Should you address supply chain risk? Well yes, and here’s why.
The Identity Theft Resource Centre stated in a recent report that “Supply chain attacks are increasingly popular with attackers since they can access the information of larger organisations or multiple organisations through a single, third-party vendor”. Frequently that supplier is smaller than their customer(s), has fewer resources and has poorer cyber security controls (if any). These types of attacks are often referred to as ‘island hopping’ attacks.
The NCSC has provided examples of real-world supply chain compromises in their supply chain security guidance. We have also seen some of the fallout from supply chain breaches in the UK, with BA fined £20M by the ICO after their website payment section was exploited in 2018 through a vulnerability in third-party Java script. Similarly, Ticketmaster was fined £1.25M after a chatbot, hosted by a third party on its online payment page, allowed an attacker access to customers’ financial details. To learn more about what cyber incidents are, our blog explains all.

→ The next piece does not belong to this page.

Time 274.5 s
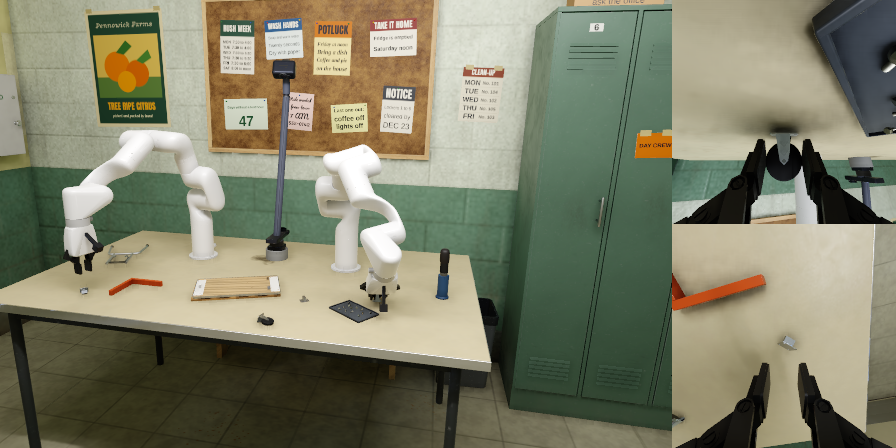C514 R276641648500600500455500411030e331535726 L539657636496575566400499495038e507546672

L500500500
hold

This year, Russia’s Foreign Intelligence Service compromised the global software vendor SolarWinds. They were able to access systems using SolarWinds’ software, which included other global and government bodies including the US government, Microsoft, and security vendors FireEye and Crowdstrike. More recently, IT management software firm, Kaseya, suffered a devastating ransomware attack, creating disruption and outages across its infrastructure. Reports indicate that the attack impacted over 50 managed service providers (“MSP”) and 1,500 small businesses. Both of these incidents are what are known as supply chain cyber-attacks. Read more about the Kaseya attack, and what lessons can be learned here.
Perhaps the most famous supply chain breach was suffered by the US retail giant, Target (2014). The attackers secured access to Target’s systems by compromising Fazio Mechanical Services, a small provider of heating, ventilation and air conditioning systems (“HVAC”). Fazio had access to Target’s systems for the purposes of HVAC maintenance.

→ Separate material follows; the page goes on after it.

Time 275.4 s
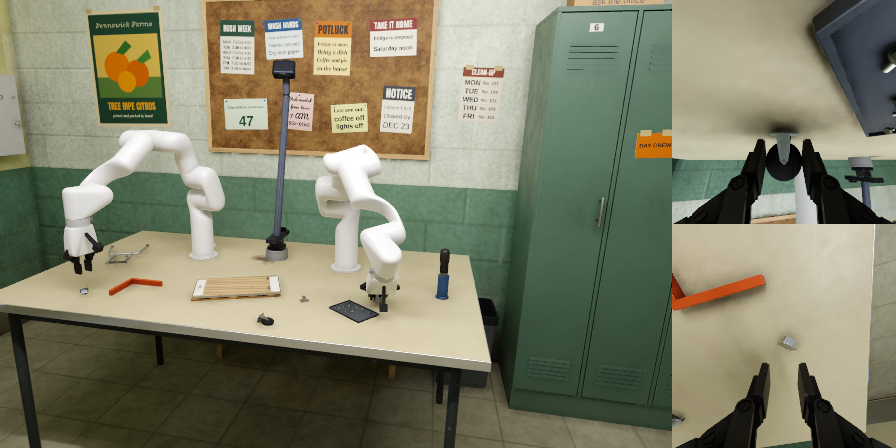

A Fazio employee was duped into downloading malware to their computer by a simple phishing email. Once the Fazio device was compromised, the attackers waited until the malware found login credentials for Target’s systems. This provided access to a Target system from which Fazio had access to billing, contracting and project management. This was sufficient for the attackers to get a foothold. From there, they exploited other vulnerabilities to access the wider Target network and eventually access the point-of-sale systems used in its stores.
40 million debit and credit records were stolen from Target, they suffered a 46% drop in profits in the following quarter (compared to the previous year) and the company later reported that the total cost of the data breach to the company had been over $200 million.
Securing the supply chain closes the backdoor to your business and enables you to mitigate known risks. A strong programme allows your business to thrive, without dealing with unwanted data breaches, cyber-attacks and fines.